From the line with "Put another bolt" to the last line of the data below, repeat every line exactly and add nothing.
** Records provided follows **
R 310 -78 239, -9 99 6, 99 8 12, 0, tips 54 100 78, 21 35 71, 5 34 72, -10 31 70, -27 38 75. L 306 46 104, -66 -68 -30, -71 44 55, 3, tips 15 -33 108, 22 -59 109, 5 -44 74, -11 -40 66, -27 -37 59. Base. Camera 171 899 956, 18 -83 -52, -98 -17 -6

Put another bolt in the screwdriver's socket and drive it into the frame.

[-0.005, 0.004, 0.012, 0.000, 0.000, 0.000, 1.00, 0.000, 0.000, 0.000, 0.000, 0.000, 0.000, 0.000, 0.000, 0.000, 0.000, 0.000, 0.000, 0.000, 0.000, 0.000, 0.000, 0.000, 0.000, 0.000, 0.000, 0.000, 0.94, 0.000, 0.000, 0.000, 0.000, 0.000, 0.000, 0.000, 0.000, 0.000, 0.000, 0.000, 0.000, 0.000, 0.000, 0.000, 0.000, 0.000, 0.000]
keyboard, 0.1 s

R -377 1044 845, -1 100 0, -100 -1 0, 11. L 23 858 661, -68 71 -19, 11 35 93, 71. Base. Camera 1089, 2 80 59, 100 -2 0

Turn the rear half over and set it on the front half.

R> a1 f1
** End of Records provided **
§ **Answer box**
Put another bolt in the screwdriver's socket and drive it into the frame.

[-0.005, 0.004, 0.012, 0.000, 0.000, 0.000, 1.00, 0.000, 0.000, 0.000, 0.000, 0.000, 0.000, 0.000, 0.000, 0.000, 0.000, 0.000, 0.000, 0.000, 0.000, 0.000, 0.000, 0.000, 0.000, 0.000, 0.000, 0.000, 0.94, 0.000, 0.000, 0.000, 0.000, 0.000, 0.000, 0.000, 0.000, 0.000, 0.000, 0.000, 0.000, 0.000, 0.000, 0.000, 0.000, 0.000, 0.000]
keyboard, 0.1 s

R -377 1044 845, -1 100 0, -100 -1 0, 11. L 23 858 661, -68 71 -19, 11 35 93, 71. Base. Camera 1089, 2 80 59, 100 -2 0

Turn the rear half over and set it on the front half.

R> a1 f1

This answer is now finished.